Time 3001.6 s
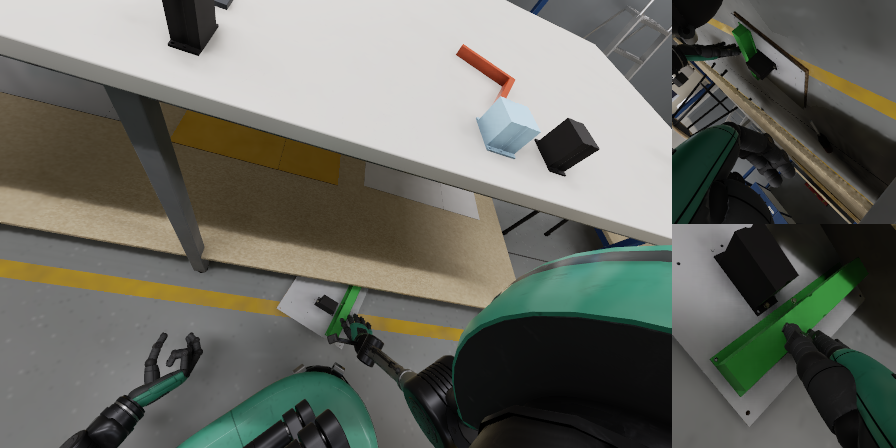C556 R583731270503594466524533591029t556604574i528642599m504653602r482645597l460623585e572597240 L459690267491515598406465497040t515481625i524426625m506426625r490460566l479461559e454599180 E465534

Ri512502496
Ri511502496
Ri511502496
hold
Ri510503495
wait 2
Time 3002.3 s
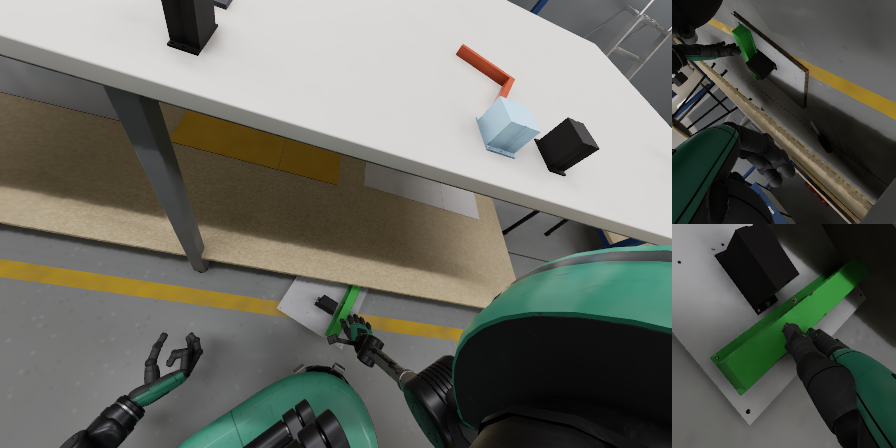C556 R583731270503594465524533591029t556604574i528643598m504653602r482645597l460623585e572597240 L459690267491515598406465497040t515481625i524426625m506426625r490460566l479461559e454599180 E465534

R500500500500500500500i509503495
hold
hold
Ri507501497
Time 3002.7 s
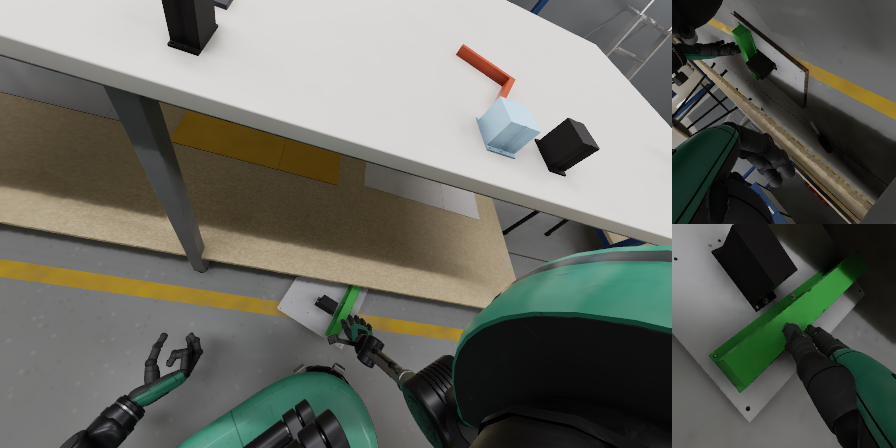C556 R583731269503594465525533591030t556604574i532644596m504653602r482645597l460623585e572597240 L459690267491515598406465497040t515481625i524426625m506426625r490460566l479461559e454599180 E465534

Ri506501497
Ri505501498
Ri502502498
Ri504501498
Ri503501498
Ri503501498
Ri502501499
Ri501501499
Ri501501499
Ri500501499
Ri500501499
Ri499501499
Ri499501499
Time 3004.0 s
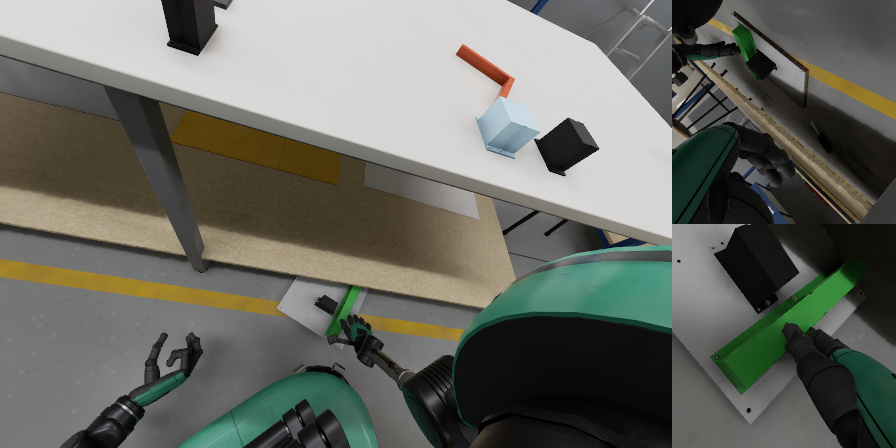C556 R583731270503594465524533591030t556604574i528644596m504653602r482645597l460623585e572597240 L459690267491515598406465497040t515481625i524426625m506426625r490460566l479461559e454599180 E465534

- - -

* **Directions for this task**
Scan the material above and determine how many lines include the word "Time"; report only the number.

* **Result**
4